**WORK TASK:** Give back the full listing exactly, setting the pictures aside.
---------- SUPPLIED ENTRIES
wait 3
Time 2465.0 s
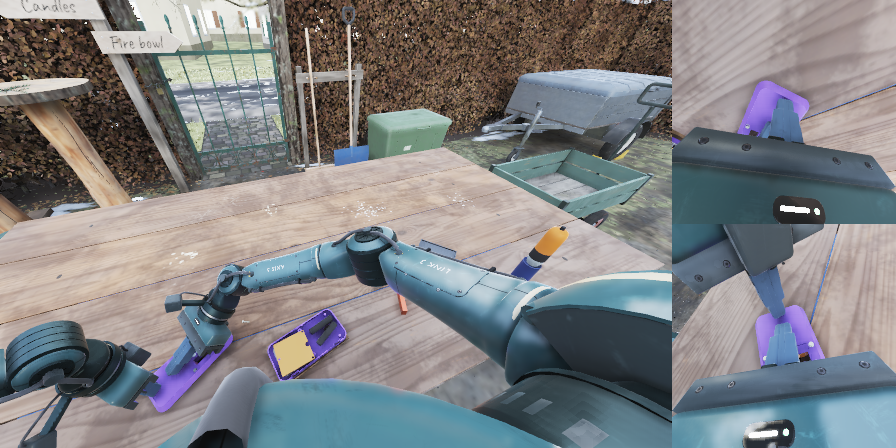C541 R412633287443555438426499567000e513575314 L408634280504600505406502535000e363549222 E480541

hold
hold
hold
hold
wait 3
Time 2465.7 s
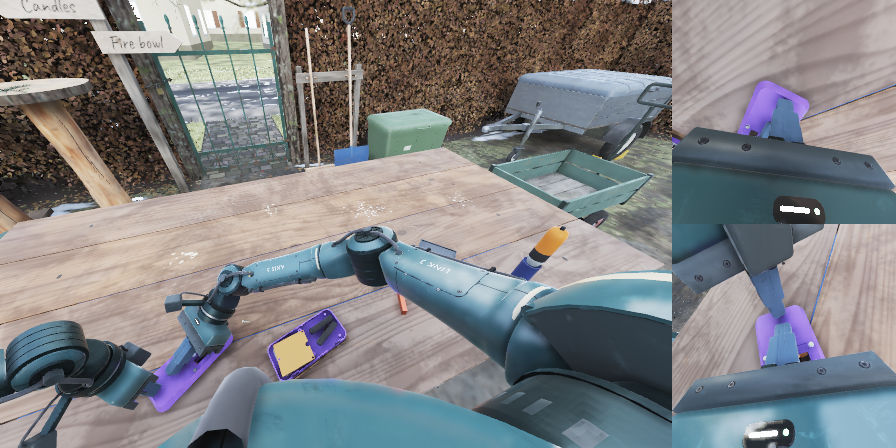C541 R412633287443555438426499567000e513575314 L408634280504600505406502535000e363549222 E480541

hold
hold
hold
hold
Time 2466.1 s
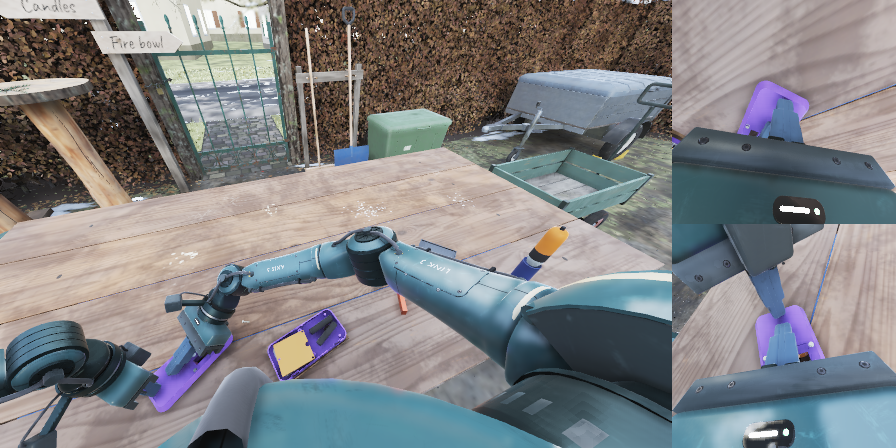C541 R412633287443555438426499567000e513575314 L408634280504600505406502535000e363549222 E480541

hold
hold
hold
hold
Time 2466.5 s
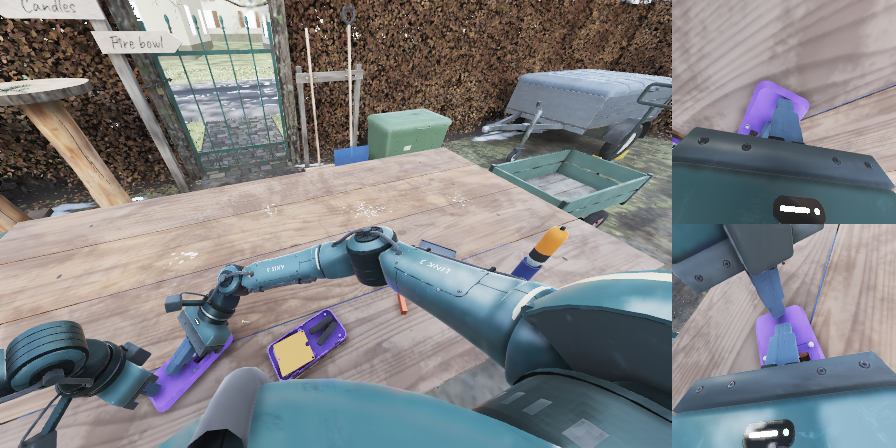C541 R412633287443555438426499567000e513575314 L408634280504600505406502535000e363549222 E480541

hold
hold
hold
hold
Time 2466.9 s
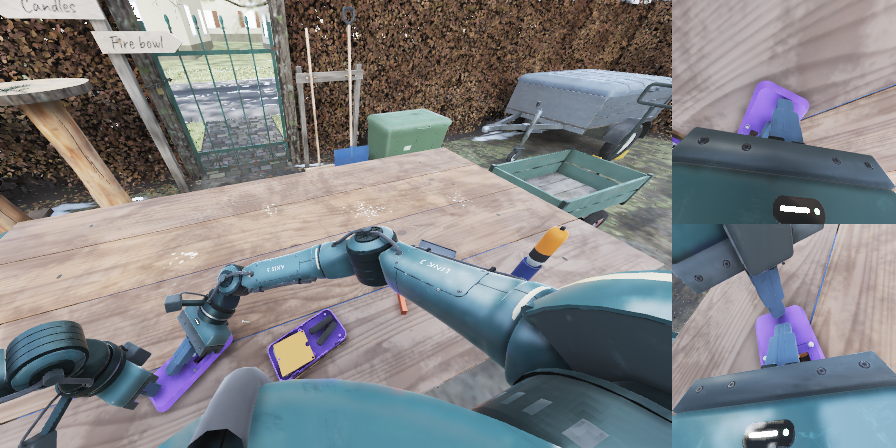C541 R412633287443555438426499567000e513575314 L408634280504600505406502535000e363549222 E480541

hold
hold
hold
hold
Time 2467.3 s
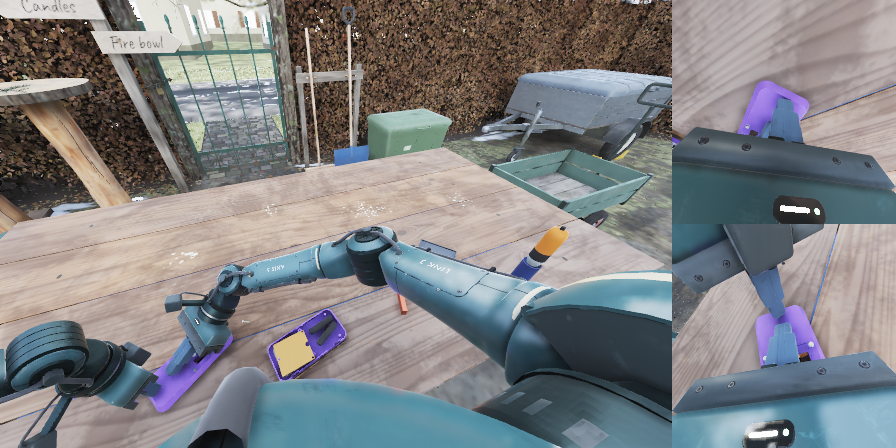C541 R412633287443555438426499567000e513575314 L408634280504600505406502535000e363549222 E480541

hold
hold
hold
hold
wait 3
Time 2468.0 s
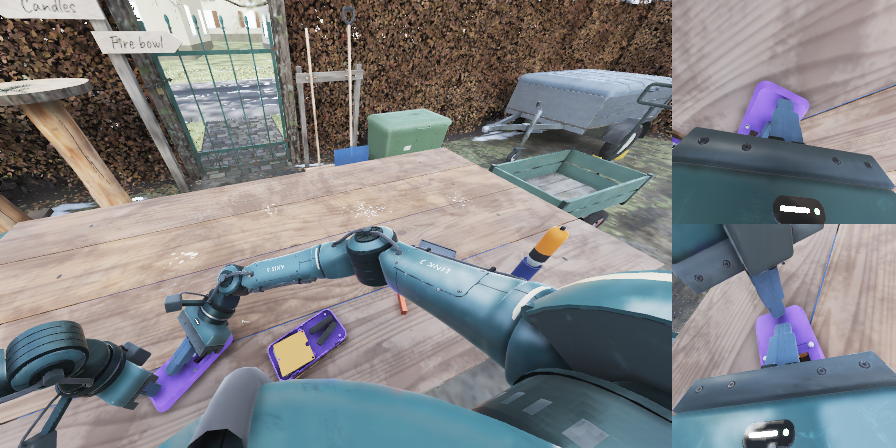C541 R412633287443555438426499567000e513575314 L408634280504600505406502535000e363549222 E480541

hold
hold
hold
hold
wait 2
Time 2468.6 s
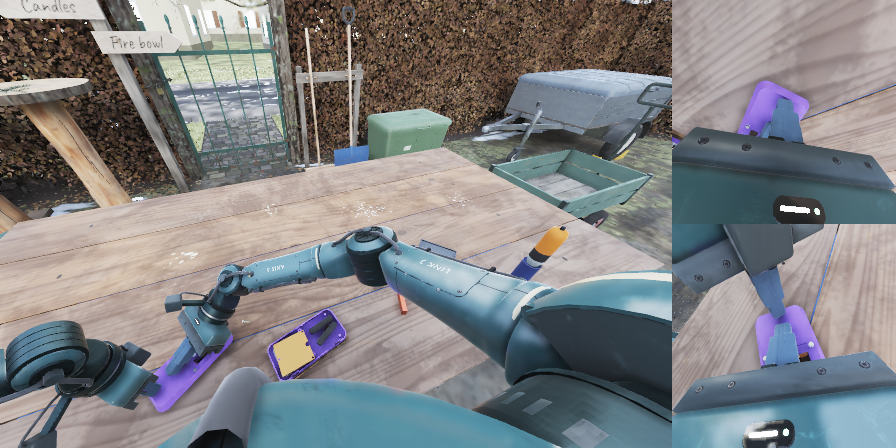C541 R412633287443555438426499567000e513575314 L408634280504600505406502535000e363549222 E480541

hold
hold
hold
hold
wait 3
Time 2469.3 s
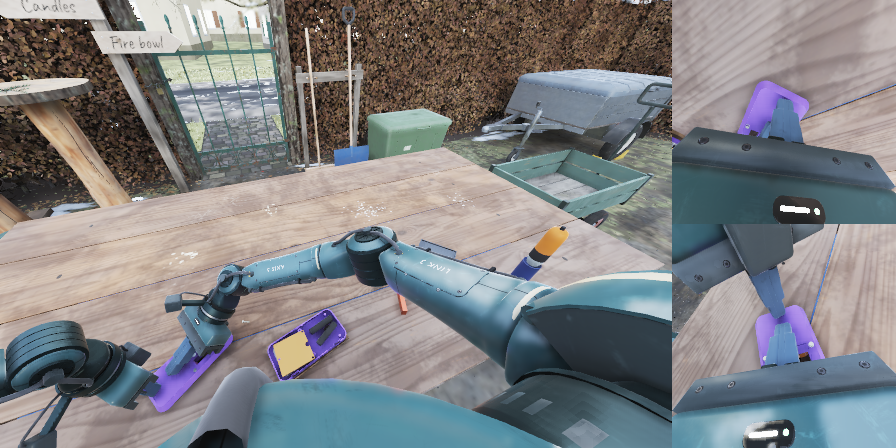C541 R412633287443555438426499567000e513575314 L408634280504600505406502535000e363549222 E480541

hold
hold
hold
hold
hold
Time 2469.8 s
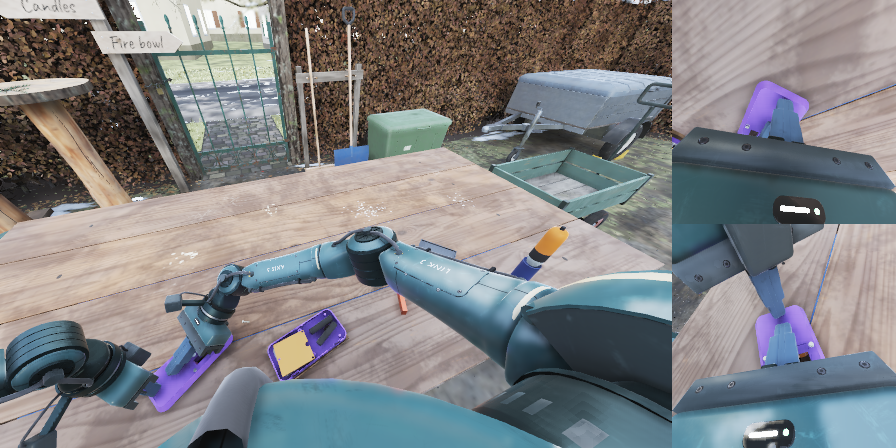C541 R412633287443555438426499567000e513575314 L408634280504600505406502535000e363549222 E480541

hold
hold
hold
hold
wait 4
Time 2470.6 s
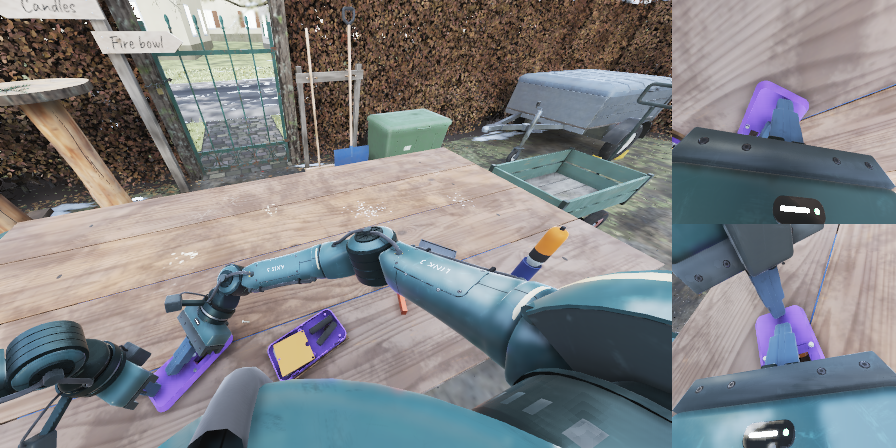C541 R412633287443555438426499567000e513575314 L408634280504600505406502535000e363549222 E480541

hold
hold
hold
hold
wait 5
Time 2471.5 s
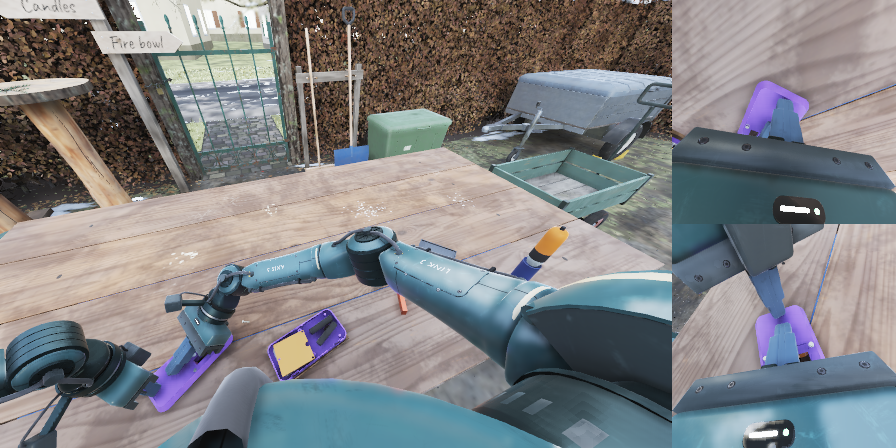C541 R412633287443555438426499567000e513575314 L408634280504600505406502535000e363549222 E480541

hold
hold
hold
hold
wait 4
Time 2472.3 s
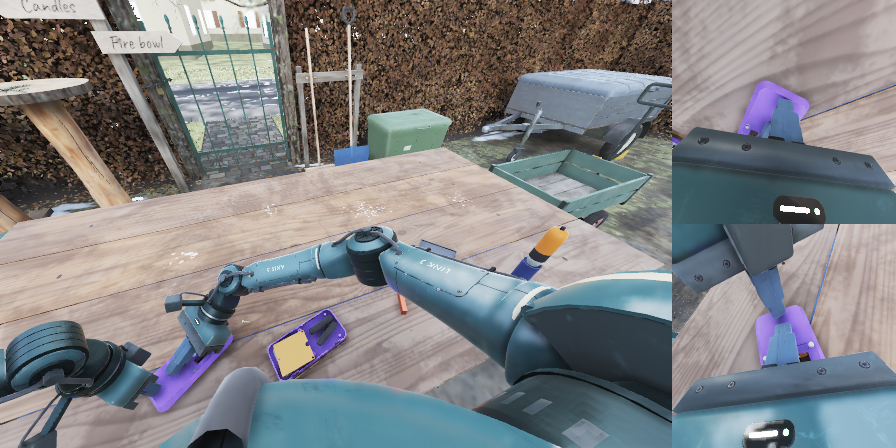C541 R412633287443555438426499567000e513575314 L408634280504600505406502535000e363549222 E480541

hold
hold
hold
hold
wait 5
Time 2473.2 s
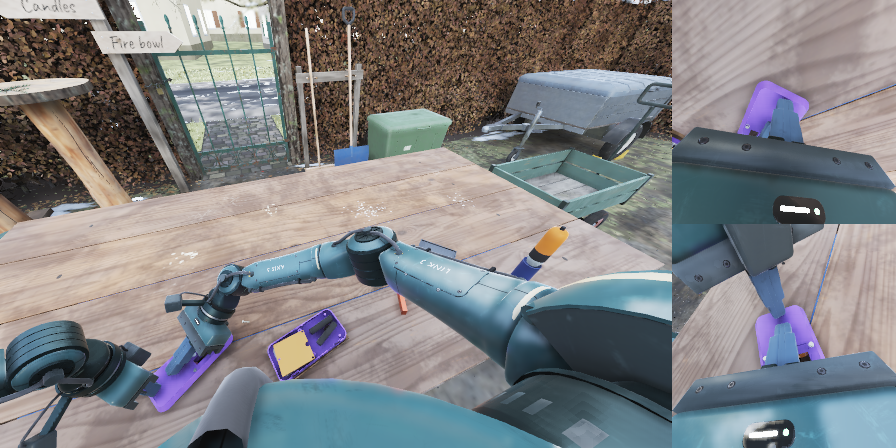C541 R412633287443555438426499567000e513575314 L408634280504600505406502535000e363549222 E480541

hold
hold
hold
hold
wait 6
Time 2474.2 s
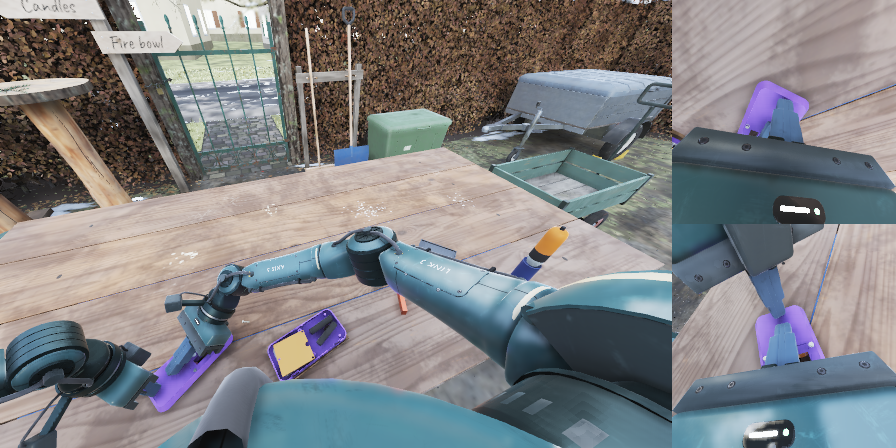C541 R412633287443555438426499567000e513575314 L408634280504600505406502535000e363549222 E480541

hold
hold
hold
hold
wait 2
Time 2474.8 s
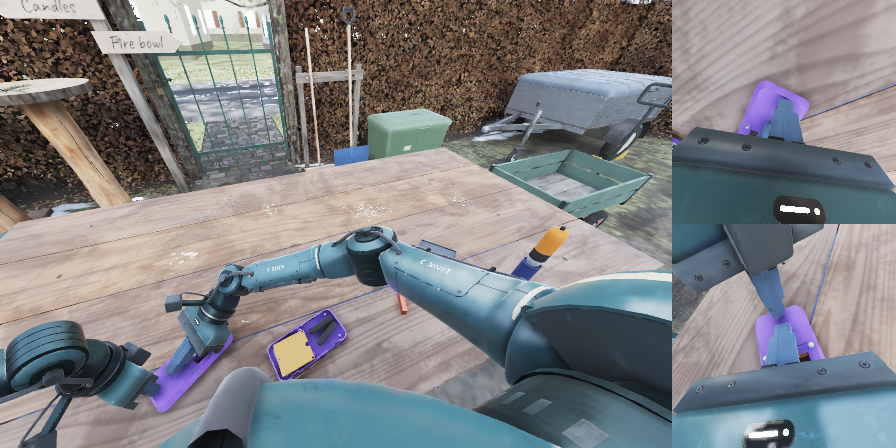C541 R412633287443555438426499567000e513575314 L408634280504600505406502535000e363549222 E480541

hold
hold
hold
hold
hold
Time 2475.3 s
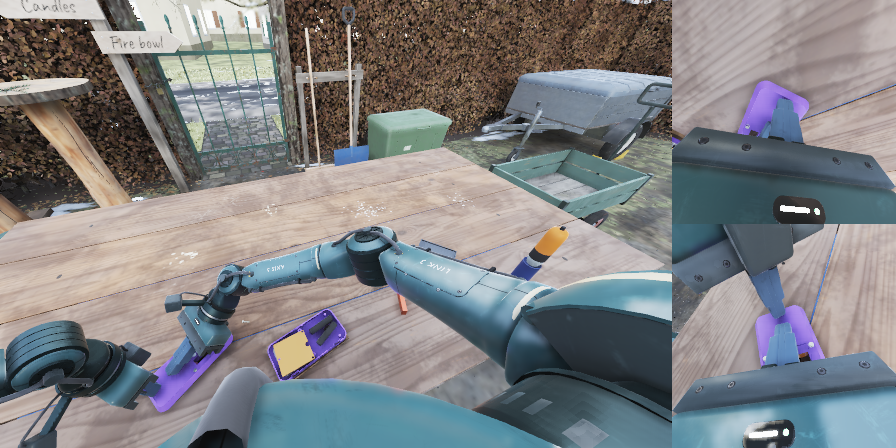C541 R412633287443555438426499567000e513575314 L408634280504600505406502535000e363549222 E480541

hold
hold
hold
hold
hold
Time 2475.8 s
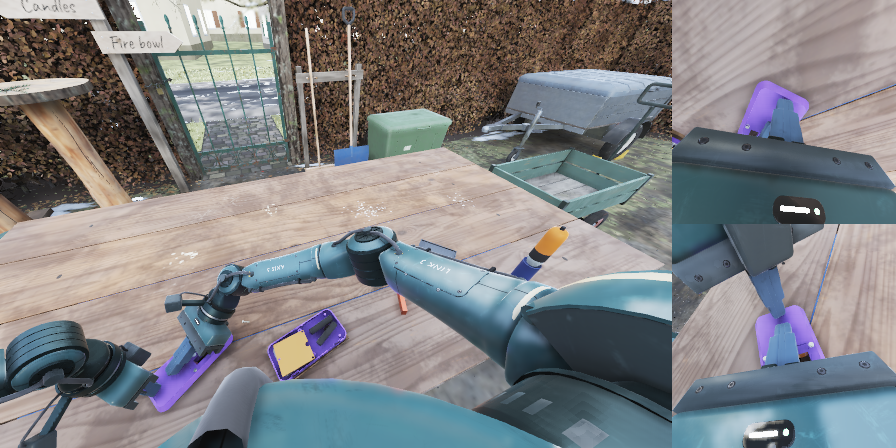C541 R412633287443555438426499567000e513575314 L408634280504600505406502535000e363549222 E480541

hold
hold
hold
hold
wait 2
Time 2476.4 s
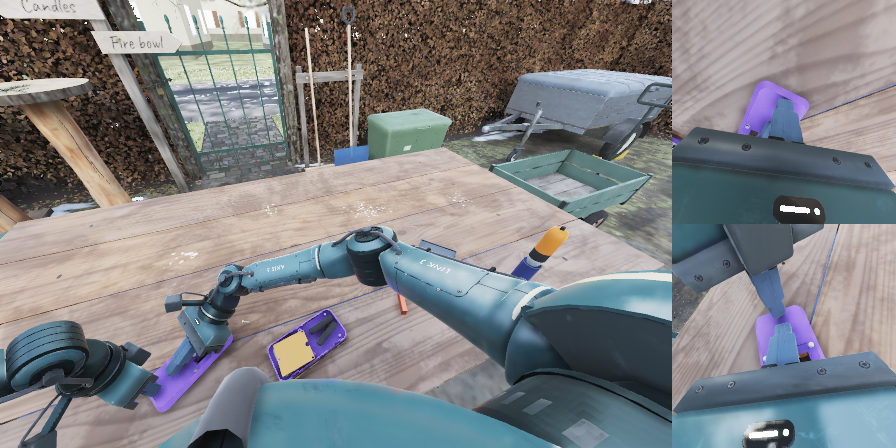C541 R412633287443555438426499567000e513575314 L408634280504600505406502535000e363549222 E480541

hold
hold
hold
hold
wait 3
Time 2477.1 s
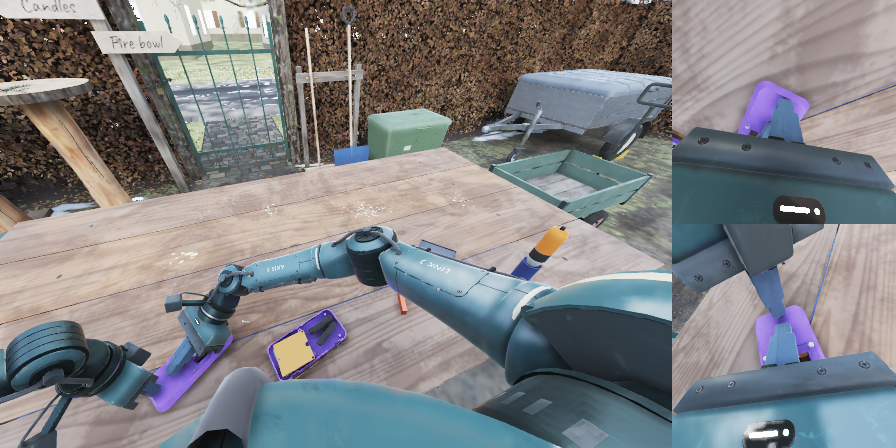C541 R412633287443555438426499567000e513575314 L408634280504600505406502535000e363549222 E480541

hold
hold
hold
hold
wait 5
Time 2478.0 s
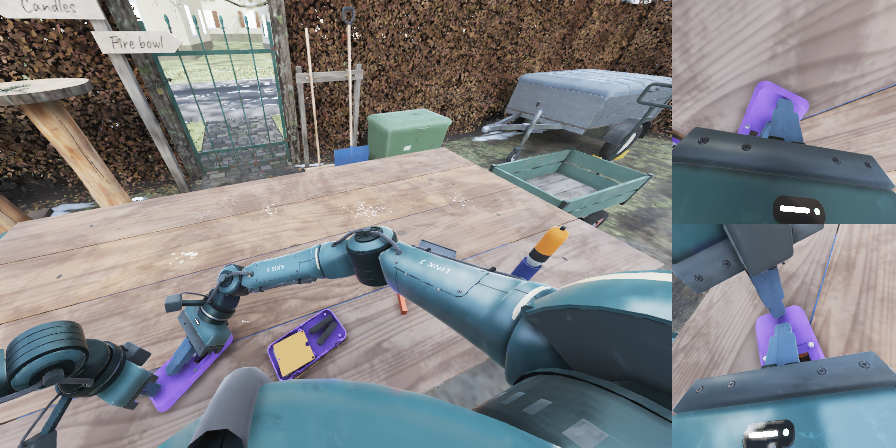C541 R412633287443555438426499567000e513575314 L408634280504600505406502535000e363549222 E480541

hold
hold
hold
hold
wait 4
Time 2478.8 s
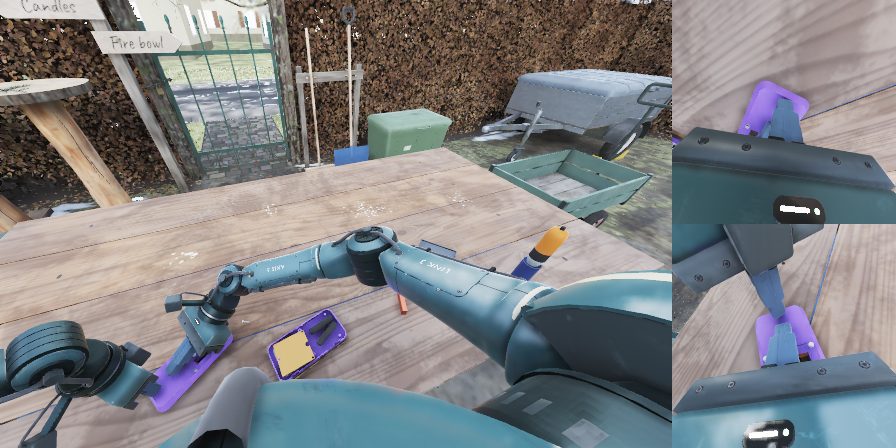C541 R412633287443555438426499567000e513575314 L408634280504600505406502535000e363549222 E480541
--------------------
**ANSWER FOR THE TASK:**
wait 3
Time 2465.0 s
C541 R412633287443555438426499567000e513575314 L408634280504600505406502535000e363549222 E480541

hold
hold
hold
hold
wait 3
Time 2465.7 s
C541 R412633287443555438426499567000e513575314 L408634280504600505406502535000e363549222 E480541

hold
hold
hold
hold
Time 2466.1 s
C541 R412633287443555438426499567000e513575314 L408634280504600505406502535000e363549222 E480541

hold
hold
hold
hold
Time 2466.5 s
C541 R412633287443555438426499567000e513575314 L408634280504600505406502535000e363549222 E480541

hold
hold
hold
hold
Time 2466.9 s
C541 R412633287443555438426499567000e513575314 L408634280504600505406502535000e363549222 E480541

hold
hold
hold
hold
Time 2467.3 s
C541 R412633287443555438426499567000e513575314 L408634280504600505406502535000e363549222 E480541

hold
hold
hold
hold
wait 3
Time 2468.0 s
C541 R412633287443555438426499567000e513575314 L408634280504600505406502535000e363549222 E480541

hold
hold
hold
hold
wait 2
Time 2468.6 s
C541 R412633287443555438426499567000e513575314 L408634280504600505406502535000e363549222 E480541

hold
hold
hold
hold
wait 3
Time 2469.3 s
C541 R412633287443555438426499567000e513575314 L408634280504600505406502535000e363549222 E480541

hold
hold
hold
hold
hold
Time 2469.8 s
C541 R412633287443555438426499567000e513575314 L408634280504600505406502535000e363549222 E480541

hold
hold
hold
hold
wait 4
Time 2470.6 s
C541 R412633287443555438426499567000e513575314 L408634280504600505406502535000e363549222 E480541

hold
hold
hold
hold
wait 5
Time 2471.5 s
C541 R412633287443555438426499567000e513575314 L408634280504600505406502535000e363549222 E480541

hold
hold
hold
hold
wait 4
Time 2472.3 s
C541 R412633287443555438426499567000e513575314 L408634280504600505406502535000e363549222 E480541

hold
hold
hold
hold
wait 5
Time 2473.2 s
C541 R412633287443555438426499567000e513575314 L408634280504600505406502535000e363549222 E480541

hold
hold
hold
hold
wait 6
Time 2474.2 s
C541 R412633287443555438426499567000e513575314 L408634280504600505406502535000e363549222 E480541

hold
hold
hold
hold
wait 2
Time 2474.8 s
C541 R412633287443555438426499567000e513575314 L408634280504600505406502535000e363549222 E480541

hold
hold
hold
hold
hold
Time 2475.3 s
C541 R412633287443555438426499567000e513575314 L408634280504600505406502535000e363549222 E480541

hold
hold
hold
hold
hold
Time 2475.8 s
C541 R412633287443555438426499567000e513575314 L408634280504600505406502535000e363549222 E480541

hold
hold
hold
hold
wait 2
Time 2476.4 s
C541 R412633287443555438426499567000e513575314 L408634280504600505406502535000e363549222 E480541

hold
hold
hold
hold
wait 3
Time 2477.1 s
C541 R412633287443555438426499567000e513575314 L408634280504600505406502535000e363549222 E480541

hold
hold
hold
hold
wait 5
Time 2478.0 s
C541 R412633287443555438426499567000e513575314 L408634280504600505406502535000e363549222 E480541

hold
hold
hold
hold
wait 4
Time 2478.8 s
C541 R412633287443555438426499567000e513575314 L408634280504600505406502535000e363549222 E480541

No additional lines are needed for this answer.